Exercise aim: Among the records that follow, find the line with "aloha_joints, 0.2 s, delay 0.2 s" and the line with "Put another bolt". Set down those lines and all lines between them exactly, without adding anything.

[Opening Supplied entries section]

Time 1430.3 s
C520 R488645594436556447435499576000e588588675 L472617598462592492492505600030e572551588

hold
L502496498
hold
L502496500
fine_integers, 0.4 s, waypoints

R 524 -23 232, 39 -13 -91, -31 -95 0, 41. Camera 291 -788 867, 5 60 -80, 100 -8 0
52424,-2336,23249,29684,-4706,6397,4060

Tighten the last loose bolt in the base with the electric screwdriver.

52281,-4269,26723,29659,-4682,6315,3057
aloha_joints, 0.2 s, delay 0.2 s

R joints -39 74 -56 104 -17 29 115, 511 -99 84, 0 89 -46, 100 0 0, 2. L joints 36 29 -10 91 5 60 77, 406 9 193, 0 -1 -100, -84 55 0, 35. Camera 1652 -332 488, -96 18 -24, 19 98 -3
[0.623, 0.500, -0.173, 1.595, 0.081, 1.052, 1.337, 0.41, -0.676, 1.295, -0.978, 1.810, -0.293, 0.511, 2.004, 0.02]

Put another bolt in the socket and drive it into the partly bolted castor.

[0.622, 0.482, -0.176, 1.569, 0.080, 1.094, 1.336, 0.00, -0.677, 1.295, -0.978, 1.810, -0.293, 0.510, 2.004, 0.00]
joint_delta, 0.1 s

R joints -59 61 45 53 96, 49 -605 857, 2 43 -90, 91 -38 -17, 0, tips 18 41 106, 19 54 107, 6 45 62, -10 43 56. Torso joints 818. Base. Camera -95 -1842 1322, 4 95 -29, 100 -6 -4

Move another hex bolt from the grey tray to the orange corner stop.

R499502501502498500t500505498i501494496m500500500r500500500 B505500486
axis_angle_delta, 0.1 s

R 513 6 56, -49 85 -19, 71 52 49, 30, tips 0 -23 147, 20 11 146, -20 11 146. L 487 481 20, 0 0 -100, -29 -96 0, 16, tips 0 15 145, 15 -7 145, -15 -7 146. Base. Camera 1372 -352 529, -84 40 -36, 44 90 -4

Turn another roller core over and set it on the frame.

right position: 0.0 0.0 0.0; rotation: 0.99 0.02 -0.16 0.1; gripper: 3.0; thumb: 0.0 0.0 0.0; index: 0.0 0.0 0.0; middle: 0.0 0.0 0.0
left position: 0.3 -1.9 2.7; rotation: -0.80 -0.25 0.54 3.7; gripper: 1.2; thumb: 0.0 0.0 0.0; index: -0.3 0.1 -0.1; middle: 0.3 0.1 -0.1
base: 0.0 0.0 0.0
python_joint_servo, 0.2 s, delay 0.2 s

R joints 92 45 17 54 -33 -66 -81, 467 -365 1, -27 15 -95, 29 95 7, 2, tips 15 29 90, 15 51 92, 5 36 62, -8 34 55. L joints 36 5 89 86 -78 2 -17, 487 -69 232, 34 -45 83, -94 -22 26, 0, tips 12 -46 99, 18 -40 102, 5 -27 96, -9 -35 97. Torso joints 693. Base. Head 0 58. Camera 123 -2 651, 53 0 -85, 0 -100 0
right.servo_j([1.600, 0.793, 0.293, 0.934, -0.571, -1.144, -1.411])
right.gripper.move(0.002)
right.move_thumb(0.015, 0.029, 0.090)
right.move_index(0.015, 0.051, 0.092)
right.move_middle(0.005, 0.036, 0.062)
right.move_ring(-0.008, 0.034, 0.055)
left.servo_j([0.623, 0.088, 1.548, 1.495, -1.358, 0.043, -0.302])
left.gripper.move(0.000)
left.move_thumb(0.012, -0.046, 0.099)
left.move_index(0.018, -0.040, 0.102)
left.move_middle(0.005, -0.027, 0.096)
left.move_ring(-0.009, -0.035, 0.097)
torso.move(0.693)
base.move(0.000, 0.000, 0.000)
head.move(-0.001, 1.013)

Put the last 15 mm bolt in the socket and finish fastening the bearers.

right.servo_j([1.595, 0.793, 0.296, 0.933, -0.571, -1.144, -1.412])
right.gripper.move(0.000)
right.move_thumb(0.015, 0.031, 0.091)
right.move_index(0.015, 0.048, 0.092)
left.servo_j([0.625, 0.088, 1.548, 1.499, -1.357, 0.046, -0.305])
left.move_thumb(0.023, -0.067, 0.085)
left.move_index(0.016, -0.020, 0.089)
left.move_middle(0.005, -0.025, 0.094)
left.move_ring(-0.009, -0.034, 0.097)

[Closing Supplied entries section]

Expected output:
aloha_joints, 0.2 s, delay 0.2 s

R joints -39 74 -56 104 -17 29 115, 511 -99 84, 0 89 -46, 100 0 0, 2. L joints 36 29 -10 91 5 60 77, 406 9 193, 0 -1 -100, -84 55 0, 35. Camera 1652 -332 488, -96 18 -24, 19 98 -3
[0.623, 0.500, -0.173, 1.595, 0.081, 1.052, 1.337, 0.41, -0.676, 1.295, -0.978, 1.810, -0.293, 0.511, 2.004, 0.02]

Put another bolt in the socket and drive it into the partly bolted castor.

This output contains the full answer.